Desserts > Cake

Clementine and Rosemary Cake Recipe

Ingredients with Measurements:
- 1 1/2 cups all-purpose flour
- 2 teaspoons baking powder
- 1/2 teaspoon salt
- 1/2 cup unsalted butter, softened
- 1 cup granulated sugar
- 2 large eggs
- 1/2 cup whole milk
- 1/4 cup fresh clementine juice
- 1 tablespoon grated clementine zest
- 1 tablespoon finely chopped fresh rosemary

Special equipment needed:
- 9-inch round cake pan
- Parchment paper
- Electric mixer
- Zester

Step-by-step instructions:

1. Preheat the oven to 350°F. Grease a 9-inch round cake pan and line the bottom with parchment paper.

2. In a medium bowl, whisk together the flour, baking powder, and salt.

3. In a large bowl, beat the butter and sugar with an electric mixer until light and fluffy, about 3 minutes.

4. Add the eggs one at a time, beating well after each addition.

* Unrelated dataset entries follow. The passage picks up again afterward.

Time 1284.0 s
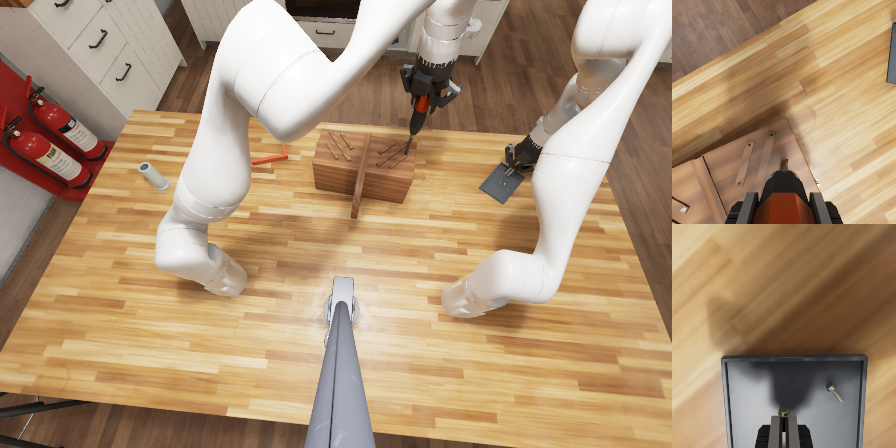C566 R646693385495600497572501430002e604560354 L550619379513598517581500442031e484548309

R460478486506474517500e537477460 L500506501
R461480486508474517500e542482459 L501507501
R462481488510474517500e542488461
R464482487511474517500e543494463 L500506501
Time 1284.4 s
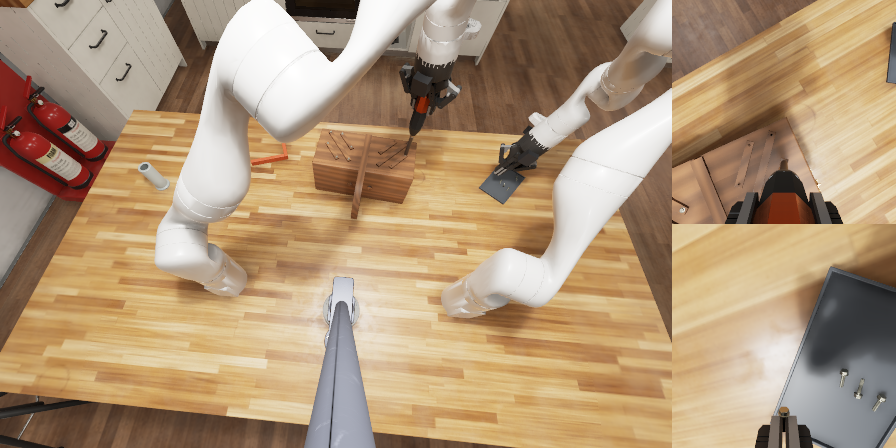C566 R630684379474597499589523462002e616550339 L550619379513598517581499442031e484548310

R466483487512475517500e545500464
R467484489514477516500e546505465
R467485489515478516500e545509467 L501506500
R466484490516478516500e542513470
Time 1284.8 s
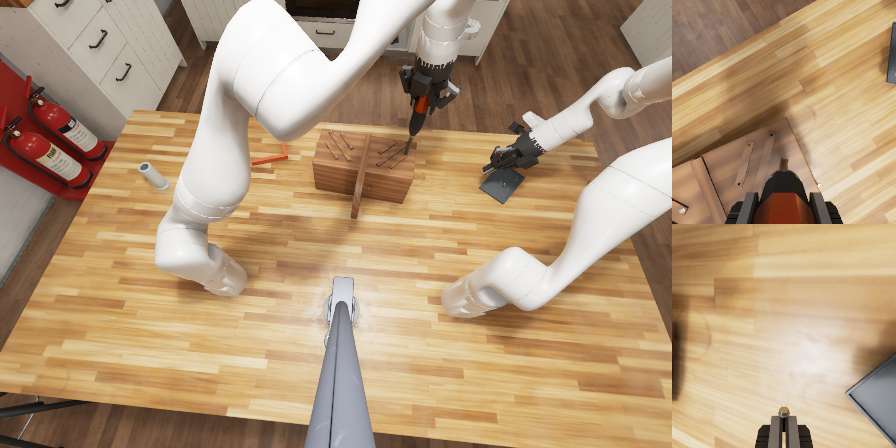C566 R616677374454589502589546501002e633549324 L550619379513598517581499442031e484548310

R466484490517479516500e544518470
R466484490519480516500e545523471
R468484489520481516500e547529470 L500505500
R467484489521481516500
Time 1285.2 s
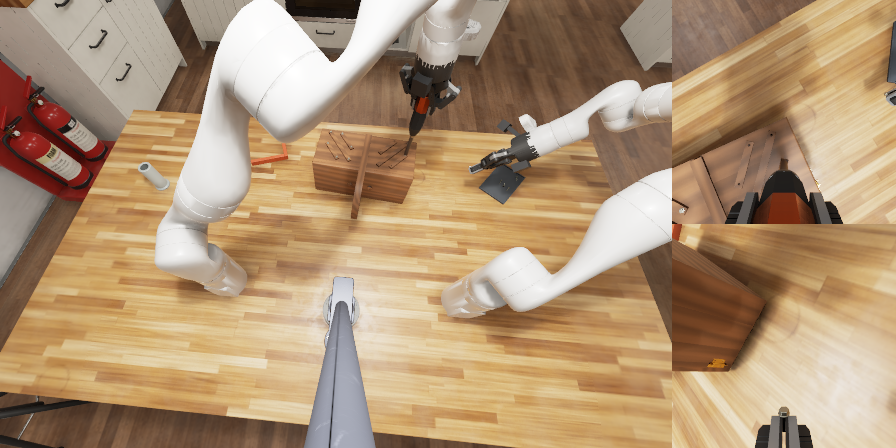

5. Add the flour mixture to the butter mixture in three parts, alternating with the milk and clementine juice, beginning and ending with the flour mixture.

6. Stir in the clementine zest and rosemary.

7. Pour the batter into the prepared pan and smooth the top.

8. Bake for 30-35 minutes, or until a toothpick inserted into the center of the cake comes out clean.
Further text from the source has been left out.